The incidence of pathogens in organic vegetables varies according to the study (Table 1). Salmonella spp prevalence varies between 0.4 and 23.1%, L. monocytogenes between 1.1 and 20% and S. aureus between 20.6 and 80%. B. cereus prevalence can be as high as 26.9% and as high as 34% for Aeromonas spp. E. coli O157:H7 prevalence can be as high as 1.9%. Since fresh produce is often consumed raw even low prevalence rates may mean increased risk of foodborne disease from these foods.

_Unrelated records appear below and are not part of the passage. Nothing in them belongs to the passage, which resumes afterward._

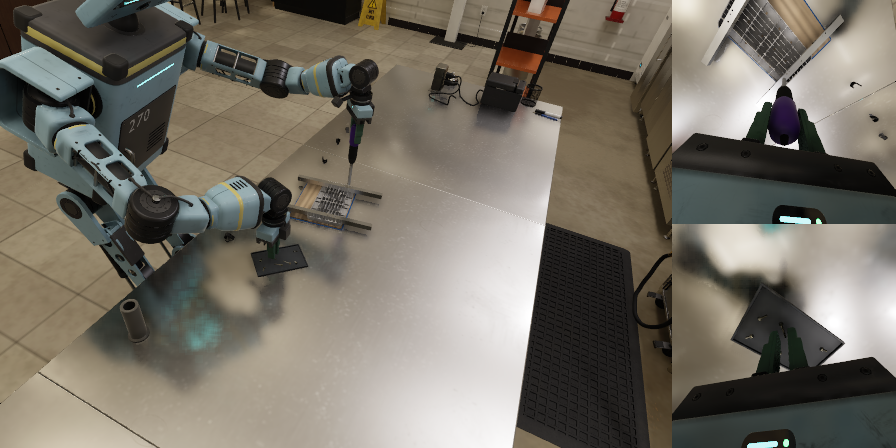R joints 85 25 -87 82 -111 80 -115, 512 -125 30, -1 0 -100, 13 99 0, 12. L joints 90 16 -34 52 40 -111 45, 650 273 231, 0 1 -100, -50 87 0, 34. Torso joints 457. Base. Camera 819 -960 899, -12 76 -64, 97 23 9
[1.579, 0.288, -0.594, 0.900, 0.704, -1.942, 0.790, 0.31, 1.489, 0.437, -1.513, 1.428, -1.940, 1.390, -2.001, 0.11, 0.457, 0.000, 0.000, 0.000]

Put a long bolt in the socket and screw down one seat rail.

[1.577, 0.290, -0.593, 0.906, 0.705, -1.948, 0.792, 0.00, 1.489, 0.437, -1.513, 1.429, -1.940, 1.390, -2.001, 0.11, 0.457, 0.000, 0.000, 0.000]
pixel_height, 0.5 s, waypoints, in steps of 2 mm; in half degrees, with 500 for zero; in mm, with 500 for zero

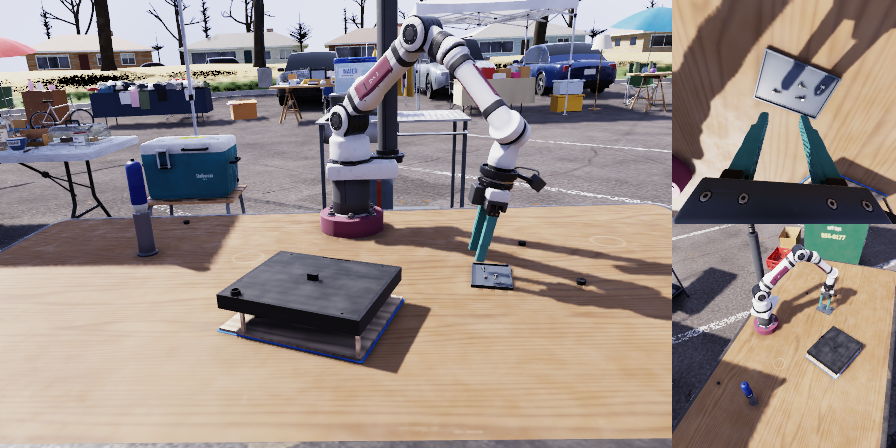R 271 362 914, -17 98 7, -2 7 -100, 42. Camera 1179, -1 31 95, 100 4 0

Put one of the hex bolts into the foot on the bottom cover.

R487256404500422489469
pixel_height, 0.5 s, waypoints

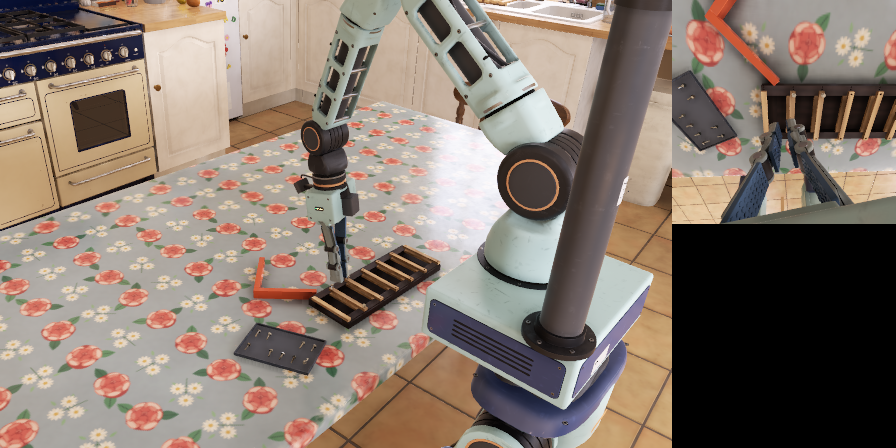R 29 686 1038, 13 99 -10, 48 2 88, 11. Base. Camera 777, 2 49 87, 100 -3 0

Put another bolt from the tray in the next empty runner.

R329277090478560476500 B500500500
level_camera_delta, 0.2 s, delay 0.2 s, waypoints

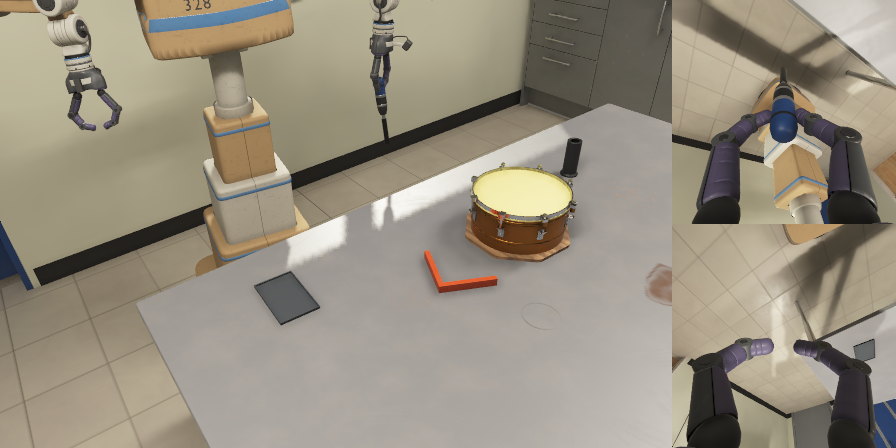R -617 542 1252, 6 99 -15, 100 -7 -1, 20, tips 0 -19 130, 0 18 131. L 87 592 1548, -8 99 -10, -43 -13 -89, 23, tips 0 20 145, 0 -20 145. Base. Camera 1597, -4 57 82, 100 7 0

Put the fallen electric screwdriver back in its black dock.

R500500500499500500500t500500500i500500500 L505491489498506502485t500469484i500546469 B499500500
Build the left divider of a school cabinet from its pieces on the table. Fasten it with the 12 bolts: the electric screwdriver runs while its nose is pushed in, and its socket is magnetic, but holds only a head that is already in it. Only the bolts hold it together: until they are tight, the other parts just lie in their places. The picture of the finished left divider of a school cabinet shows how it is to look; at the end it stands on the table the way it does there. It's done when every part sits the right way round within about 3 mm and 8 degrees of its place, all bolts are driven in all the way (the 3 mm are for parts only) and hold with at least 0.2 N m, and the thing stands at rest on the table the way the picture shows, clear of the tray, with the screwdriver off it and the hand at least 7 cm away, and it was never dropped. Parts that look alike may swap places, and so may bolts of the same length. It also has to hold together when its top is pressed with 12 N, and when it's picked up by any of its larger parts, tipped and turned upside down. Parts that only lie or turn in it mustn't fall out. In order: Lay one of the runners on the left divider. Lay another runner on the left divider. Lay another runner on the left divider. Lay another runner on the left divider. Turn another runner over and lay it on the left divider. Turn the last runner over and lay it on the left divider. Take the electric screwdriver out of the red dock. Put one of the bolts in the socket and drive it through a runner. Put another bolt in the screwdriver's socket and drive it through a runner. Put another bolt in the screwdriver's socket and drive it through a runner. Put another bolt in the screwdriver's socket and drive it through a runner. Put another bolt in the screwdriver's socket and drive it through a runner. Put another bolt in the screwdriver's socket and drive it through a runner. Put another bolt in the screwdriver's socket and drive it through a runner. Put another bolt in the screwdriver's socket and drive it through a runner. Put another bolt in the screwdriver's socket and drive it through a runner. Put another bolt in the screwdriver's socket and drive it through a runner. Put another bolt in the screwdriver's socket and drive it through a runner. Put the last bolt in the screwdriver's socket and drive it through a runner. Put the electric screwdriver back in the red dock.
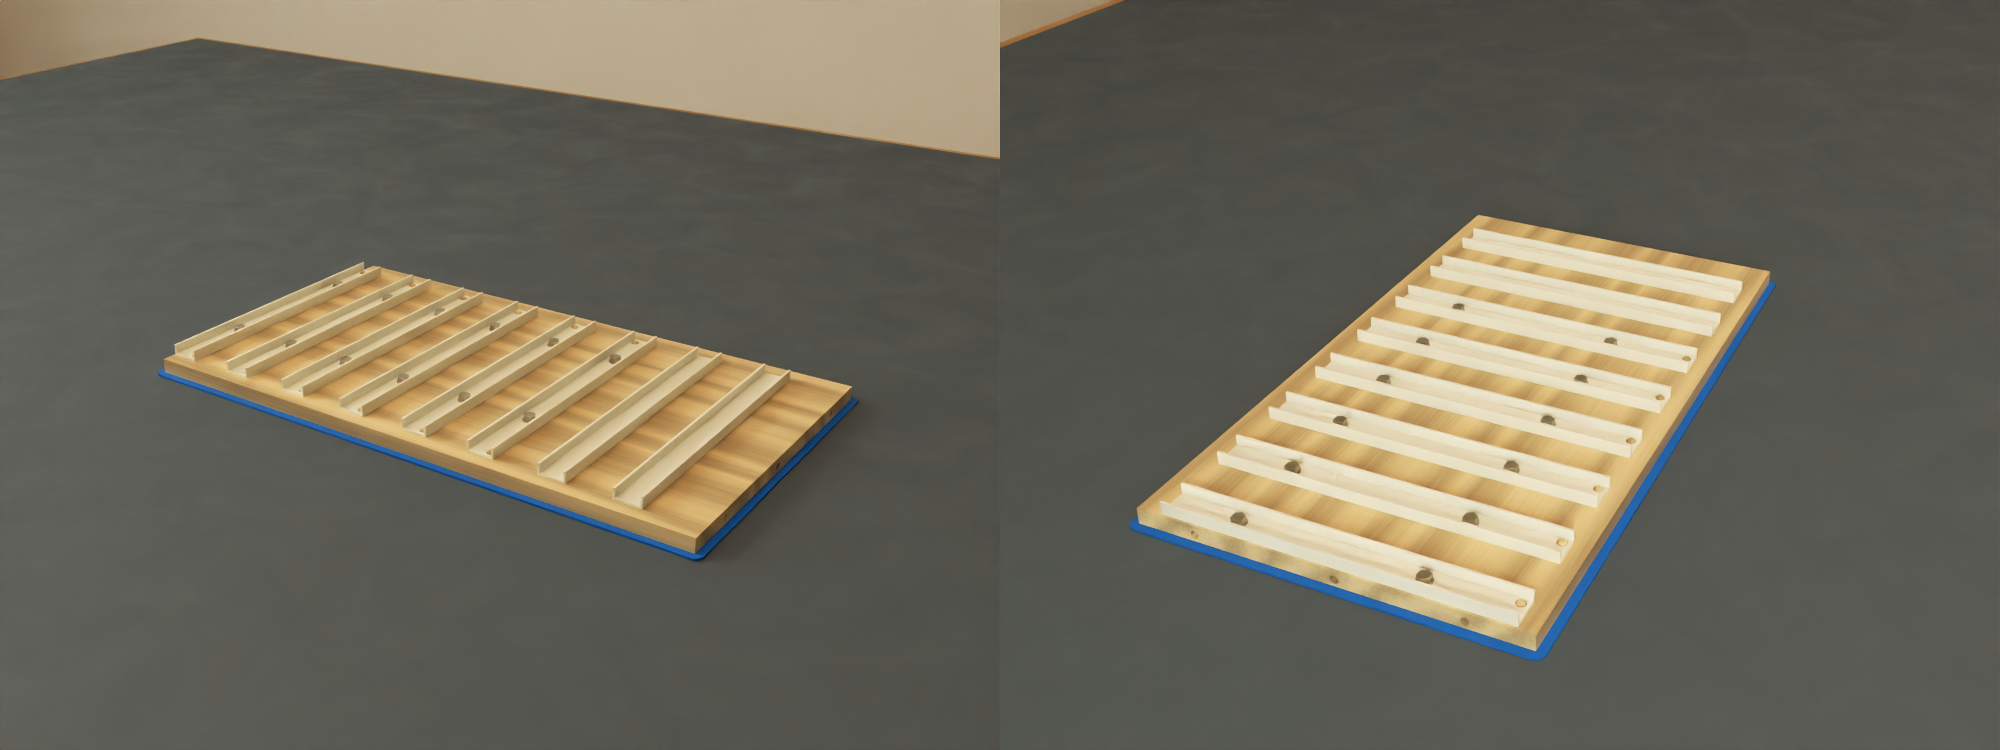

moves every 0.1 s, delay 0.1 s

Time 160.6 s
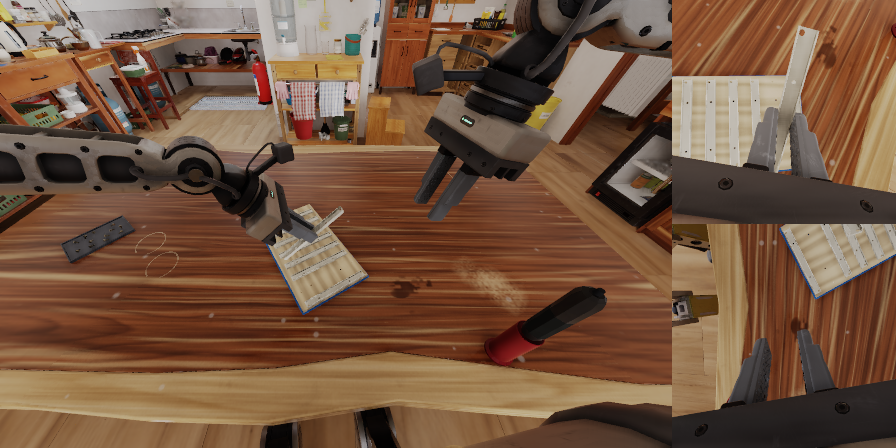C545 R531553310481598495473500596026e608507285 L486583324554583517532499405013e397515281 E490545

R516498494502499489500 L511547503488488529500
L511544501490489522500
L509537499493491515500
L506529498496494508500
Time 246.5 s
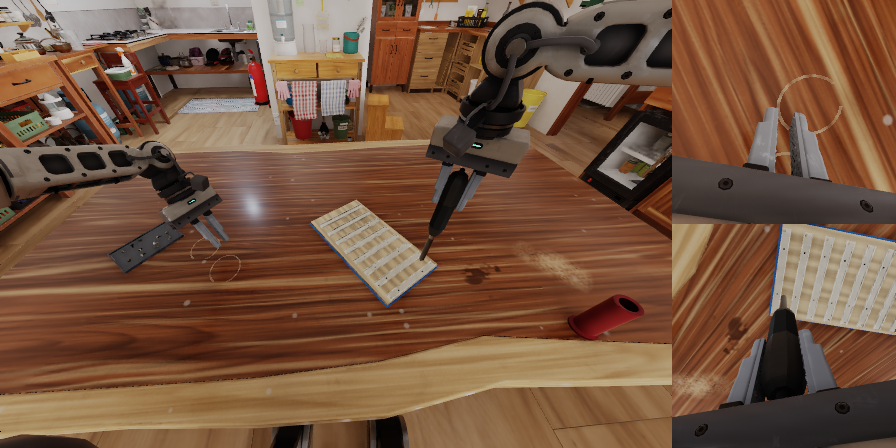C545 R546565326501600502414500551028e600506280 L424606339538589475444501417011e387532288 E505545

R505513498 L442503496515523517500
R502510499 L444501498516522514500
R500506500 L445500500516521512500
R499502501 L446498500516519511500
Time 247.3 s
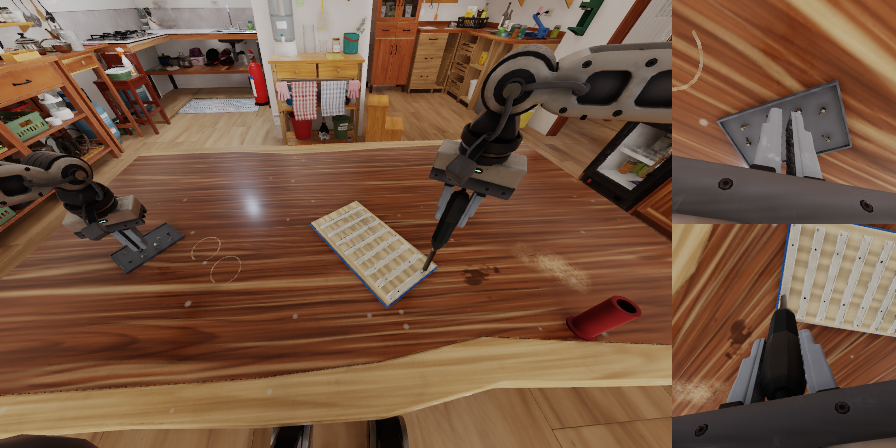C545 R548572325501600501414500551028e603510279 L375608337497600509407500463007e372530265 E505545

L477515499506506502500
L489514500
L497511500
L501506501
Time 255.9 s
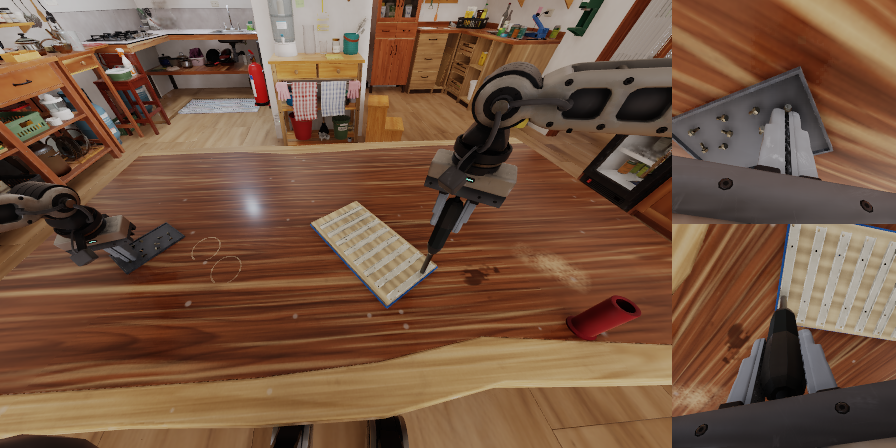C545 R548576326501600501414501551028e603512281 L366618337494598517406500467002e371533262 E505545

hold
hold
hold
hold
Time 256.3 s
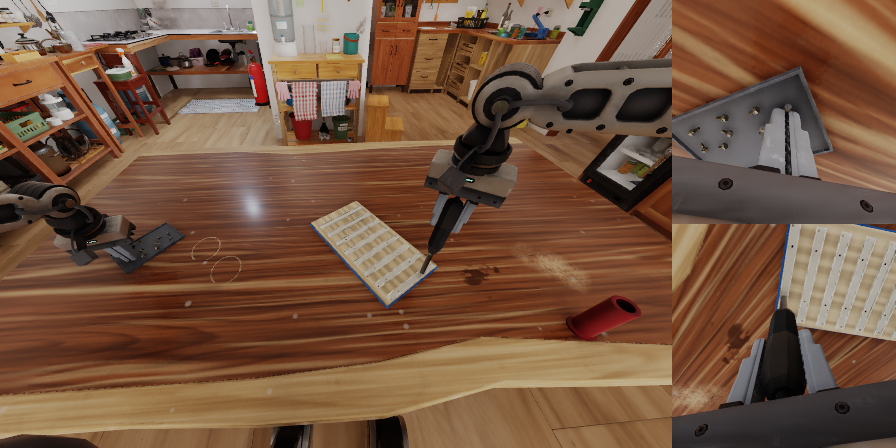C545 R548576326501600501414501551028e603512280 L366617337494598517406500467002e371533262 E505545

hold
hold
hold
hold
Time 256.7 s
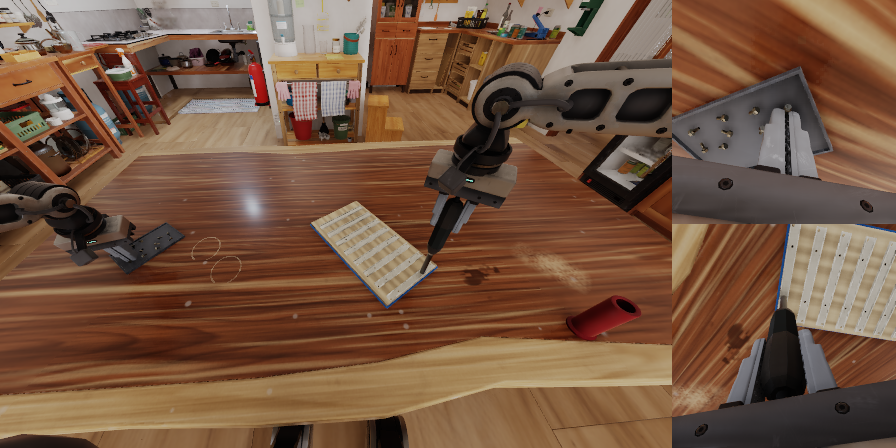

Information on foodborne outbreaks from organic produce is limited. However, some cases involving Shiga toxin-producing E. coli (STEC) and organic produce have been reported in the past few years. An outbreak involving STEC O157:H7 linked to organic spinach and spring mix blend occurred in the U.S. in 2012 and affected 33 persons from five states: 46% were hospitalized and two developed hemolytic uremic syndrome (HUS).70 STEC O104:H4 was responsible for an outbreak linked to organic raw sprouts in Germany, with thousands of infections.71,72

Current strategies to control microbial contamination during the production of fresh produce (regardless of cultivation method) are based on the implementation of Good Agricultural Practices (GAP). A GAP framework considers the implementation of best practices regarding worker's health and hygiene, soil and water quality, sewage treatment, wildlife and livestock management, manure and biosolids management, field sanitation and hygiene, and harvest and transportation.20 The implementation of food safety management tools such as Good Hygienic Practices (GHP) and Hazard Analysis and Critical Control Points (HACCP) at postharvest steps also helps to reduce, eliminate or prevent the occurrence of hazards. The washing step before consumption is also important as it may reduce microbial load on vegetables surfaces. Washing with sanitizer may also reduce contamination and prevent cross-contamination by pathogenic microorganisms.73–76

Data summarized above from a variety of studies focusing on different crops and different countries highlight the potential risks of pathogenic microorganisms in fresh produce, including organic products. Although a number of studies have indicated that organic produce may pose a greater risk than conventional grown produce, this trend is not universal across all studies. Further efforts are needed to understand and control the disease risk associated with organic produce from harvest through consumption.

The authors declare no conflicts of interest.